A fact: Meredith Hunter was sexy at Altamont, with his electric green suit and his purple dress shirt, dancing with his sexy girlfriend who did indeed know how to dress, grooving on the Jefferson Airplane. He was sexy right up until the Hells Angels grabbed his gun and stabbed and kicked him to death. And then it was just God rest his soul and why the hell did I watch “Gimme Shelter” so many times? It took a fever for me to figure this out? You guys gave his mom $10,000, for losing her sweet, sexy, 18-year-old son. Is she still alive? If she is you need to give her some cash and make sure she’s set. Because how shitty is that, for 8 bazillion Stones-loving idiots like me to watch “Gimme Shelter” over and over and watch her son being killed onscreen. No one ever went to jail for that one, remember?
So please, hang it up. No crazy hats, no wigs. Just call it a day. Shidoobee.
Love,
WM
Why does my husband hate Prince? I love Prince. Going back (waaaaaaaaaaaay back) to his first album. And second. And third. And now, 3121 his, what, three thousand one hundred and twenty-first album, right? Which is why he numbered it that? (That sentence is so ungrammatically correct.)
It sounds like old Prince and I love it. It sounds like new Prince and I love it. Here’s the main reason I’ve always loved Prince: When You Were Mine….
“I never cared (didn’t care)/
I never was the kind to make a fuss/
When he was there/
Sleeping in between the two of us…”
…which honest to God I listened to about eight million times in a row when I was 18. OK, I still listen to Prince, old and new, all the time now. I am an addict, are you happy? Now you know. That, along with, you know, Erotic City.
“All of my purple life/
I’ve been looking for a dame/
That would wanna be my wife/
That was my intention, babe”
Prince is funny! And funky! And he makes you want to screw!
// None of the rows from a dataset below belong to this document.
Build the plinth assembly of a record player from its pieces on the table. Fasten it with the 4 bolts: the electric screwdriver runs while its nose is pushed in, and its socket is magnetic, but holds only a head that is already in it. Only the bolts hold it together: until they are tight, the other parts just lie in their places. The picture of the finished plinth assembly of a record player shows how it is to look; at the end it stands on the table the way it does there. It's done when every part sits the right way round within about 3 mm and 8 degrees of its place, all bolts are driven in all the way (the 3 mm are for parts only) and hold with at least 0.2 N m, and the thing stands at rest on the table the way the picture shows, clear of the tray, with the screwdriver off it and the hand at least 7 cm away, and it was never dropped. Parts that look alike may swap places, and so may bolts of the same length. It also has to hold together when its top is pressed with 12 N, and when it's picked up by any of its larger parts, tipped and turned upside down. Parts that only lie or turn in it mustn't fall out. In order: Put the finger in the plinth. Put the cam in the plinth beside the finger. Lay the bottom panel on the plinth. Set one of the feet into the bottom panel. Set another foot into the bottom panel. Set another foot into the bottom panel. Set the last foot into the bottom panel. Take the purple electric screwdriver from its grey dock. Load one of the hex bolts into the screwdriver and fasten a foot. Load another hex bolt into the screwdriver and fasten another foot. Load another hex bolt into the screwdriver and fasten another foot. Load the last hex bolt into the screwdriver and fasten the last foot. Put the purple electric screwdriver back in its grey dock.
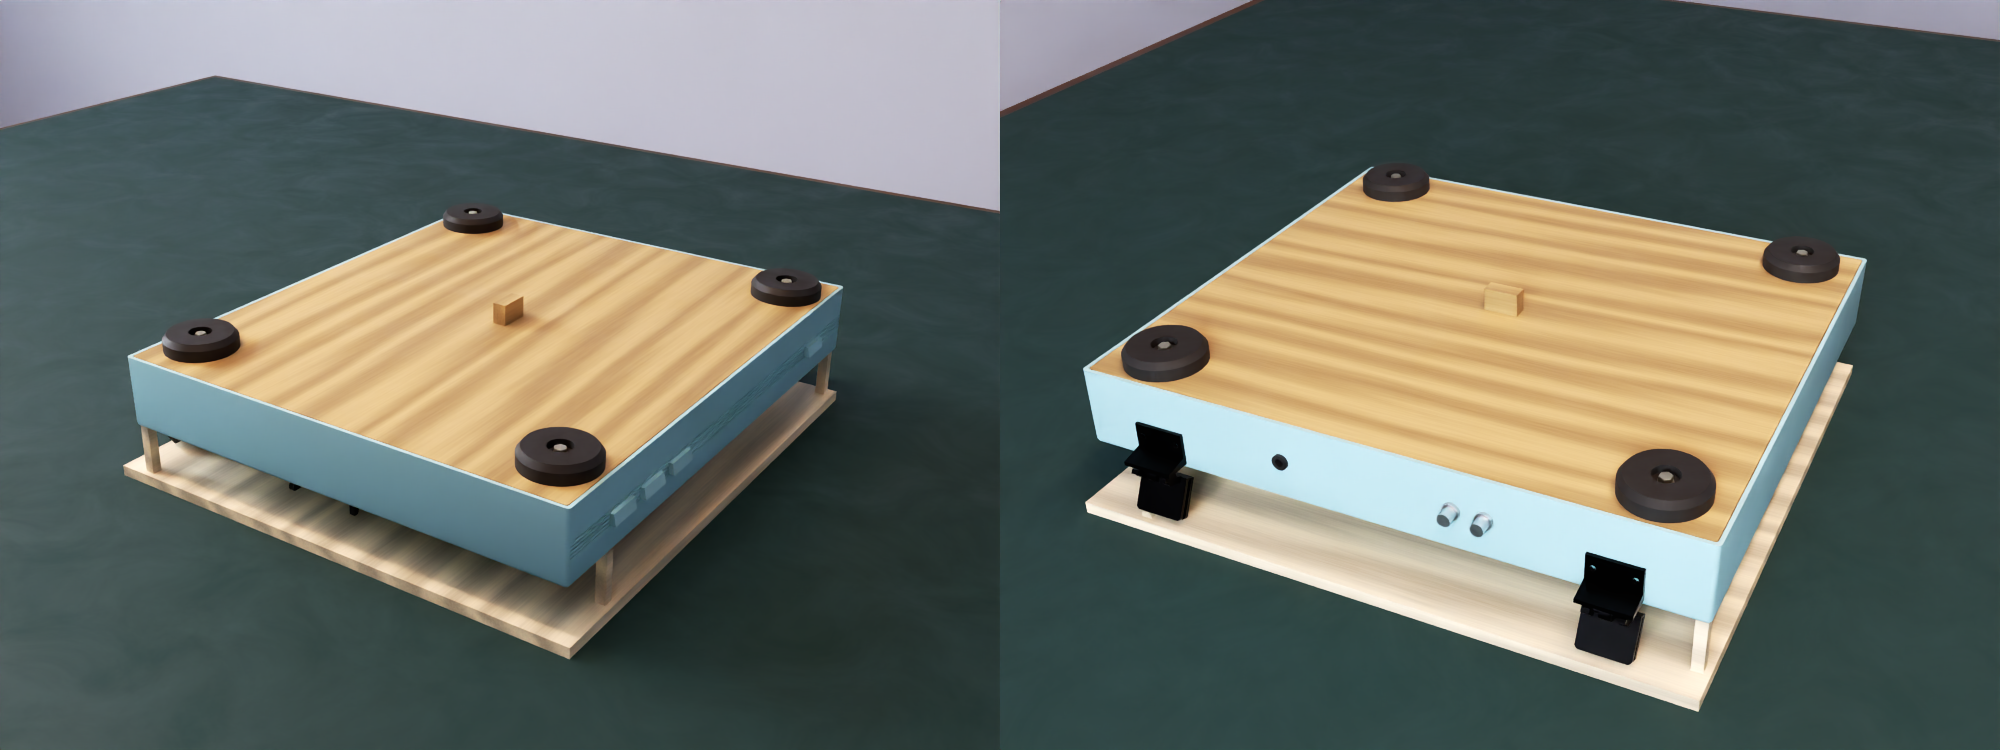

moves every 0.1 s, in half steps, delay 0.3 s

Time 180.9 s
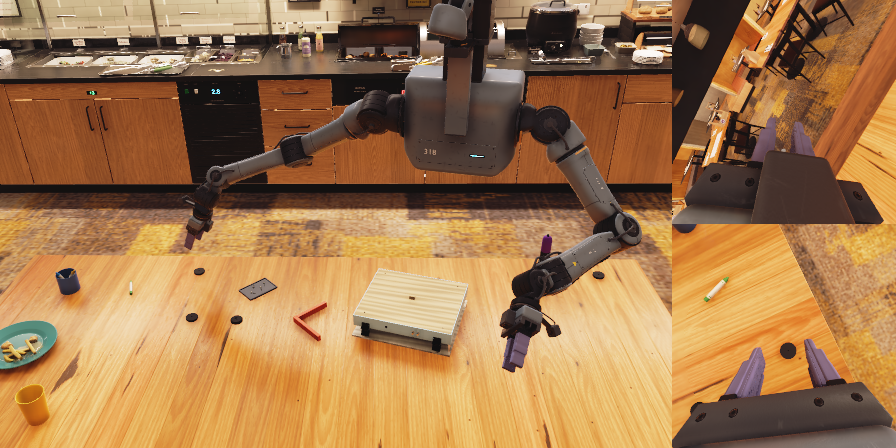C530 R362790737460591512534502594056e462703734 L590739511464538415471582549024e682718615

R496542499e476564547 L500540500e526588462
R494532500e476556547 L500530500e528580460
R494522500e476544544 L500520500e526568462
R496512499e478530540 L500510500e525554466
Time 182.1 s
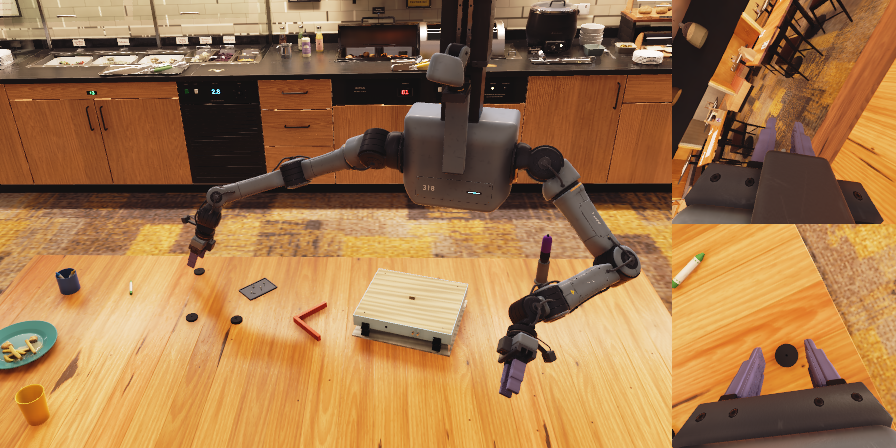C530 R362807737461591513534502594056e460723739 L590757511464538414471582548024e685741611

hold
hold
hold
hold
What else do you need in a song, damn. So I’m attaching Wacky Dee’s review of the new album, sent in a private e-mail to his friend Extremely Wacky T, who lives in Minneapolis. (Edited to say: Excuse me — he prefers “Hockey God” to WD.)
T told me that when he moved there they made him sign a pledge devoting lifetime allegiance to Prince. He was already a fan and said “YES WHERE DO I SIGN?” That, to me, IS REASON ENOUGH TO BAIL ON PORTLAND, ORE. AND MOVE TO MINNEAPOLIS.That, alone, is reason enough for WD to say NO to Minneapolis. Based on this, I have no qualms about publishing my husband’s personal e-mails. Huh. Is that wrong? “LITTLE JAPANESE IMPORT CAR” MY ASS, WD.
Prince is a 1959 Chevy Impala with fuzzy dice.
Here’s the e:
C called Wacky Sister over the weekend — they’re hanging in. We went to see the Sprinkler, Crackerbash, Pond & Hazel reunion show on Saturday, me, Wacky Sister, and her friend C. Too loud, too fun. I (heart) Sean Croghan. I (heart) both the Croghan brothers. Don’t tell anyone it’s a secret.
C, if you’re reading this, we saw Sean’s brother Paul and told him you’re fine. He was glad and sends you a hello.
and now, the quote of the day: “Truth does not change according to our ability to stomach it.”
— Flannery O’Connor, writer (1925-1964)
“You! What PLANET is this!”
— McCoy, “The City on the Edge of Forever”, stardate 3134.0
Last night my Wacky Friend A and I went to the zoo to see Ozotmatli (sp?), crazy Red Hot Chili Peppers sounding band from L.A. — kinda Tower of Power, with the horns and all, and Los Lonely Boys, to whom i pledge my undying adoration.
V. good show, nice warm night, under the moon and the stars. Huge crowd. Best show i’ve ever seen at the zoo, and A agrees.